Che premura aveva Ippolito di consultare un testo di strategia bellica come quello di Ulloa, contenente resoconti delle campagne militari in Veneto, nella guerra 1848-1849? La risposta non può essere che questa, ha suggerito Marcella Gorra: "Nievo pensava di trovare fra quelle pagine notizie più strettamente pertinenti_e considerazioni di carattere politico generale_riguardo alla vicenda specifica di Venezia assediata e della sua difesa, in cui Ulloa aveva avuto una parte di tanta rilevanza. [..] Mentre Nievo metteva insieme il suo saggio_che non può essere se non Venezia e la libertà d'Italia e che dunque non era pronto per la stampa in quei giorni di chiusura dell'anno [...]" Quindi per la Gorra c'è un nesso fra il libro che Nievo chiede alla madre e la stesura dell'opuscolo Venezia e la libertà d'Italia, uscito anonimo con data 1859. Come poteva essere stampato entro il 1859, se il 29 dicembre di quello stesso anno Nievo lo stava ancora scrivendo? La Gorra suggerisce un'ipotesi di natura politica, che avrebbe consigliato a Nievo la retrodatazione. Può accadere a tutti di innamorarsi di un'ipotesi, anche ad una studiosa attenta e precisa come è stata Marcella Gorra. Per trovare una diversa interpretazione alla richiesta di quel libro di Ulloa, siamo ricorsi alla lettura dei giornali milanesi del tempo.
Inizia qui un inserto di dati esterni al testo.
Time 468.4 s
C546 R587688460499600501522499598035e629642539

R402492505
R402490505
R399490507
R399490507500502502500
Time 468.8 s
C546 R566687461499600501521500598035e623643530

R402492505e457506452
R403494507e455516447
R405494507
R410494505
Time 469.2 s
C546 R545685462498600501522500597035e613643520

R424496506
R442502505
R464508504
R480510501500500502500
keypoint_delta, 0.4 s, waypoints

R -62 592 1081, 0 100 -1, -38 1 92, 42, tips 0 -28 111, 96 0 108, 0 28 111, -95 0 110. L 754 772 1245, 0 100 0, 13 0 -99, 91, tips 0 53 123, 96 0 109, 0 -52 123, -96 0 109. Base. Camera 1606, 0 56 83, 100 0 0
"Chi dorme non piglia pesce, dice il proverbio _ scriveva P. De Giorgi su "La Vanguardia" del 29 dicembre 1859 _ giornalisti, se desiderate notizie per le vostre colonne, vegliate la notte, e ne avrete a biseffe [sic!]. Ieri sera me ne tornava dal Circolo Elettorale della Società Unitaria a casa mia quando la mezzanotte era già scoccata da un'ora: il freddo m'obbligava a tenermi serrato il mio pastrano fino agli occhi e mi faceva invidiare la beata sorte degli elegibili, che se ne stanno a godere il caldo delle coltri, mentre i poveri elettori si spolmonano per conquistar loro una sedia. Camminando odo da lungi un tafferuglio, e veggo dei lumi e delle ombre aggirarsi fra i mucchi di neve che ingombravano il corso di Porta Nuova. Di qua e di là arrivavano altre persone, ed io, spinto dalla curiosità tanto connaturale a noi Milanesi, divergo un pochetto dal mio cammino per portarmi sul luogo del convegno. Due o tre fattorini bestemiando [sic!] il gelo andavano disponendo in circolo varii leggii, e la gente si raccoglieva intorno ad essi accalcandosi sul ghiaccio e sulla neve. Giunta la banda civica venne intuonata la nota cantilena: "Evviva il Piemonte, Sicilia e Toscana", e le voci degli spettatori s'unirono a far coro, terminando con la nuova variante: "Noi vogliamo Garibaldi, noi vogliam la libertà". A pezzo terminato, gli urli furono veramente frenetici, qualche finestra qua e là si apriva per lasciare vedere qualche figura bianca, la quale scompariva quasi subito cacciata dalla troppa rigidezza della notte, lasciando talora un lume sul davanzale della finestra.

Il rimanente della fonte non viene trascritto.